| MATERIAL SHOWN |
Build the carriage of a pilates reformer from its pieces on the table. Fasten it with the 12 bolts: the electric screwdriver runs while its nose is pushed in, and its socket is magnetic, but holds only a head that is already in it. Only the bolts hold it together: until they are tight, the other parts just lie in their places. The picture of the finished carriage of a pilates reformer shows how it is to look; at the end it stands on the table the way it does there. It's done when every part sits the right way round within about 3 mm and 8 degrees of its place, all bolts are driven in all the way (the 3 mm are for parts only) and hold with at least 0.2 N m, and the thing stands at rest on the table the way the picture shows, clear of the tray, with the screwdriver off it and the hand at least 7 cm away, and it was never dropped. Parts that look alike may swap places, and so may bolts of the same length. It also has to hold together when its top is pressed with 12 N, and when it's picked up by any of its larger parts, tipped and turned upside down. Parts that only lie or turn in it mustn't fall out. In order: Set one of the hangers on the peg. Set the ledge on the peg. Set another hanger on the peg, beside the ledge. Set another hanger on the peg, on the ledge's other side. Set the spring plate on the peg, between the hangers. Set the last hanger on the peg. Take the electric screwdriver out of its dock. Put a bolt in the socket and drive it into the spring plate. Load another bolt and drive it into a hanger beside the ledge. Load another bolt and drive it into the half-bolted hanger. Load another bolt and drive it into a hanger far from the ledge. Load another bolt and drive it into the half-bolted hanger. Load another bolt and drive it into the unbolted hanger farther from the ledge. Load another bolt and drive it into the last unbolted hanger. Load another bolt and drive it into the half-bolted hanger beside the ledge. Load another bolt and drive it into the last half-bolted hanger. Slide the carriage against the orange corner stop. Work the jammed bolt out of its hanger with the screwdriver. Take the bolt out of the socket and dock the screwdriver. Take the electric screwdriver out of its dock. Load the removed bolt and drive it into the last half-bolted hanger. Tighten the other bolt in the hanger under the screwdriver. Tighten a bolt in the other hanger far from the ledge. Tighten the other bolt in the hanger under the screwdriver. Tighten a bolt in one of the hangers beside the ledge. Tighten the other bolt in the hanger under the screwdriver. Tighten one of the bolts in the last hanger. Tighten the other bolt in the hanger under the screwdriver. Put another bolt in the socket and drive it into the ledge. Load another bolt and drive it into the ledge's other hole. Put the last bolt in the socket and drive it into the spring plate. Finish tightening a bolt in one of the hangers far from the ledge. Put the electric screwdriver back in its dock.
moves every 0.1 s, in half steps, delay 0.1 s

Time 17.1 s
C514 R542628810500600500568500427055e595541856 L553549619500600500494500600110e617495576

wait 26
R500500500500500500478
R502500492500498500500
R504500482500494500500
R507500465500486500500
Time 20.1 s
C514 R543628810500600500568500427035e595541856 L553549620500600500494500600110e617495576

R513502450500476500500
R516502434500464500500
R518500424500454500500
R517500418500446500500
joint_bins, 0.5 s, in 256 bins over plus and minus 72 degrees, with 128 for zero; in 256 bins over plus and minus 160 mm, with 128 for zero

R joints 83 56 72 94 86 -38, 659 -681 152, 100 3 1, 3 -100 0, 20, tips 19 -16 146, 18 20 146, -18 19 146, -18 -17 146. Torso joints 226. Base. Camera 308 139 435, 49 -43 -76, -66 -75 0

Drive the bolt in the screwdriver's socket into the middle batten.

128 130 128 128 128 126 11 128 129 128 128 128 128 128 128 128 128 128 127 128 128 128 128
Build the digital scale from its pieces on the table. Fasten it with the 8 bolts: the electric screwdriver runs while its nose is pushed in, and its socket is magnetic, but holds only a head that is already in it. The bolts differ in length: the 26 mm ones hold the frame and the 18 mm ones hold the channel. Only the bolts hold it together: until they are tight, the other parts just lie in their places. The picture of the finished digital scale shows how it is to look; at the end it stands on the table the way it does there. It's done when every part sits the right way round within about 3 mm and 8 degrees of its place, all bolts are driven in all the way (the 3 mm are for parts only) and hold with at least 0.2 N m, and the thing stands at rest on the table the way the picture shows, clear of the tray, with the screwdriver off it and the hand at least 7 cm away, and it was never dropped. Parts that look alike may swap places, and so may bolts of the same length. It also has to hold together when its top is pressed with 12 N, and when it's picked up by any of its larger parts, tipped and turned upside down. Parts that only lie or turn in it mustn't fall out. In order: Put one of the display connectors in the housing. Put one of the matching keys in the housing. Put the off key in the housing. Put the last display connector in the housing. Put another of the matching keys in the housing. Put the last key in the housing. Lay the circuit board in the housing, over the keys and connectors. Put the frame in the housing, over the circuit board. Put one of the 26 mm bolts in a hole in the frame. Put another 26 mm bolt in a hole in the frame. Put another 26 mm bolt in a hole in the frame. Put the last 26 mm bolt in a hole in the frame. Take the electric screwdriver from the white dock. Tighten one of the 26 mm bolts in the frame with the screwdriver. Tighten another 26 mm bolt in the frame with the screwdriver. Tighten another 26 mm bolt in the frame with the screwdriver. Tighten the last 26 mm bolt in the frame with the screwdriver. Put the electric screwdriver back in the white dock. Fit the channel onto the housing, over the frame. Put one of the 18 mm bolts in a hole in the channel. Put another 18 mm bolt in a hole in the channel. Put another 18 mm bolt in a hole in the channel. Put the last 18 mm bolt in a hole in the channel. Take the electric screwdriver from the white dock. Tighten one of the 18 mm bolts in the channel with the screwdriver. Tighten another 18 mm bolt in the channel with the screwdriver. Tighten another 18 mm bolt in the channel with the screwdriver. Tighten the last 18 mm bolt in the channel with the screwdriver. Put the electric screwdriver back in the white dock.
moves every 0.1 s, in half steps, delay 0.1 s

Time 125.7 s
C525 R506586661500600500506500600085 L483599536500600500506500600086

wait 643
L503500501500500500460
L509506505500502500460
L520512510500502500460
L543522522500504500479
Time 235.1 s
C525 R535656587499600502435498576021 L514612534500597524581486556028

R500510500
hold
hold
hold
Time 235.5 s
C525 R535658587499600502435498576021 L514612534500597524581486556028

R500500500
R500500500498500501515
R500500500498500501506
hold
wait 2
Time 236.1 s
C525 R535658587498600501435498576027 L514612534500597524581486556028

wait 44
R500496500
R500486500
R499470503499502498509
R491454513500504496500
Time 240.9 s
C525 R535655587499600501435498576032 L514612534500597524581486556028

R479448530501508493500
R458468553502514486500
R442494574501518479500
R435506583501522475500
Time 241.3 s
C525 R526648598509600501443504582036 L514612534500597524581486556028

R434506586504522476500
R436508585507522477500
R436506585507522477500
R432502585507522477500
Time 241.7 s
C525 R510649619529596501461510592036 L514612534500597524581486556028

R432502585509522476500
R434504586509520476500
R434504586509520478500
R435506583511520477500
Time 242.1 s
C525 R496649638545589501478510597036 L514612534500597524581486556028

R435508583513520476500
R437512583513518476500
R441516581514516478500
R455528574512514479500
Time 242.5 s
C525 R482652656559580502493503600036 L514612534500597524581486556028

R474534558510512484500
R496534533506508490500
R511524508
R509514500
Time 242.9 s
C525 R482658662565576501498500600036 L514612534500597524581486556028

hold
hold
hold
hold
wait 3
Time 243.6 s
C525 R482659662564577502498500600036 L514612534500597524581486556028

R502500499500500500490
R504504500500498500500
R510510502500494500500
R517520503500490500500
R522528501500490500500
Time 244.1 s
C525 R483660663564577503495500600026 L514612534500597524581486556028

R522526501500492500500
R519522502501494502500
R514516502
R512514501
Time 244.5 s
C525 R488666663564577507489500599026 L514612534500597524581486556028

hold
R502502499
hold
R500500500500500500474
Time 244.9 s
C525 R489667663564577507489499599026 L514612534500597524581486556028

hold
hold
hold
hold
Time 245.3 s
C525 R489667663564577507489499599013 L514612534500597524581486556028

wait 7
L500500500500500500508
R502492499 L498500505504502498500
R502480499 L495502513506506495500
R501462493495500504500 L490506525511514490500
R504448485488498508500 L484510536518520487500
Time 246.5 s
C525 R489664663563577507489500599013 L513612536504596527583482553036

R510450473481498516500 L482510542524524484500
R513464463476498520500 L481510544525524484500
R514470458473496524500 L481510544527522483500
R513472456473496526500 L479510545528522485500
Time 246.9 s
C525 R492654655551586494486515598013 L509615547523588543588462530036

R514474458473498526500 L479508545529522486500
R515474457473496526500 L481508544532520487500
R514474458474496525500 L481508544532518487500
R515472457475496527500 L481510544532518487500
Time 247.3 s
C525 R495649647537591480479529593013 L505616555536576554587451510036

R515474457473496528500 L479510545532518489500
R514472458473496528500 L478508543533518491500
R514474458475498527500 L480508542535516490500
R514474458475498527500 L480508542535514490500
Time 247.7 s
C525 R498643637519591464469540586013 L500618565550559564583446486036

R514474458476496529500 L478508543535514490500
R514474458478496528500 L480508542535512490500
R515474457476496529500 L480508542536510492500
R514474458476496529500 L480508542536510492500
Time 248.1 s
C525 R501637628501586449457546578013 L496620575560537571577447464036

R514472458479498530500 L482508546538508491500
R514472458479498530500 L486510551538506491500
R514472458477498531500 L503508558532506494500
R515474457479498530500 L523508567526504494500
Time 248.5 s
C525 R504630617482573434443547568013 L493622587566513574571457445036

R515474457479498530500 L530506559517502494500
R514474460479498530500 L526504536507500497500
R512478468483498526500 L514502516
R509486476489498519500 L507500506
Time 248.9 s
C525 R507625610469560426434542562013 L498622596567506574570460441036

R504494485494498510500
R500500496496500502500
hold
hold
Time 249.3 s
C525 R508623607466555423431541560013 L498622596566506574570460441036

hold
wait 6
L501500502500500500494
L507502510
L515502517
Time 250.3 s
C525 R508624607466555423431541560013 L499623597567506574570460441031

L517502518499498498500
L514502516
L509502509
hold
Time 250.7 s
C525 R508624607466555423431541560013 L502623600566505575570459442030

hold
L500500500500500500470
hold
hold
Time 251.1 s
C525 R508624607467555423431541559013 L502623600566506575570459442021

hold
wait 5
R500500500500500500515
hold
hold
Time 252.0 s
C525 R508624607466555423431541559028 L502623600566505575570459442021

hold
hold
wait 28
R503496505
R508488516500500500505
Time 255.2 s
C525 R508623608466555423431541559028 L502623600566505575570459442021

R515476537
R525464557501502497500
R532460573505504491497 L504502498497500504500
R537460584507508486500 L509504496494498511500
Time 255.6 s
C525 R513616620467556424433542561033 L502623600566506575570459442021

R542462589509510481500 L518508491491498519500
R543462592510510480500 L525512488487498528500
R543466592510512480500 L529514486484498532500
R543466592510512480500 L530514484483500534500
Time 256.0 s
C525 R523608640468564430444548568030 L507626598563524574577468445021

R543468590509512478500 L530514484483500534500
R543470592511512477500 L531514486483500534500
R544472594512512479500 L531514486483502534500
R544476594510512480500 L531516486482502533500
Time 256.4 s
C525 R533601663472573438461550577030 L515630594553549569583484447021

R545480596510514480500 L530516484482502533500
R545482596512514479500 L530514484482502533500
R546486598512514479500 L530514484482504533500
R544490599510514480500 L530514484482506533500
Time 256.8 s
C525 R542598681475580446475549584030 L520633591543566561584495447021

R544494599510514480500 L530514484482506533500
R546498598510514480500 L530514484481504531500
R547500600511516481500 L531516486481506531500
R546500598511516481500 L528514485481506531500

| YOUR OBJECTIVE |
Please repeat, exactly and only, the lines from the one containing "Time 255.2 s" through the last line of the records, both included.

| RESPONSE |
Time 255.2 s
C525 R508623608466555423431541559028 L502623600566505575570459442021

R515476537
R525464557501502497500
R532460573505504491497 L504502498497500504500
R537460584507508486500 L509504496494498511500
Time 255.6 s
C525 R513616620467556424433542561033 L502623600566506575570459442021

R542462589509510481500 L518508491491498519500
R543462592510510480500 L525512488487498528500
R543466592510512480500 L529514486484498532500
R543466592510512480500 L530514484483500534500
Time 256.0 s
C525 R523608640468564430444548568030 L507626598563524574577468445021

R543468590509512478500 L530514484483500534500
R543470592511512477500 L531514486483500534500
R544472594512512479500 L531514486483502534500
R544476594510512480500 L531516486482502533500
Time 256.4 s
C525 R533601663472573438461550577030 L515630594553549569583484447021

R545480596510514480500 L530516484482502533500
R545482596512514479500 L530514484482502533500
R546486598512514479500 L530514484482504533500
R544490599510514480500 L530514484482506533500
Time 256.8 s
C525 R542598681475580446475549584030 L520633591543566561584495447021

R544494599510514480500 L530514484482506533500
R546498598510514480500 L530514484481504531500
R547500600511516481500 L531516486481506531500
R546500598511516481500 L528514485481506531500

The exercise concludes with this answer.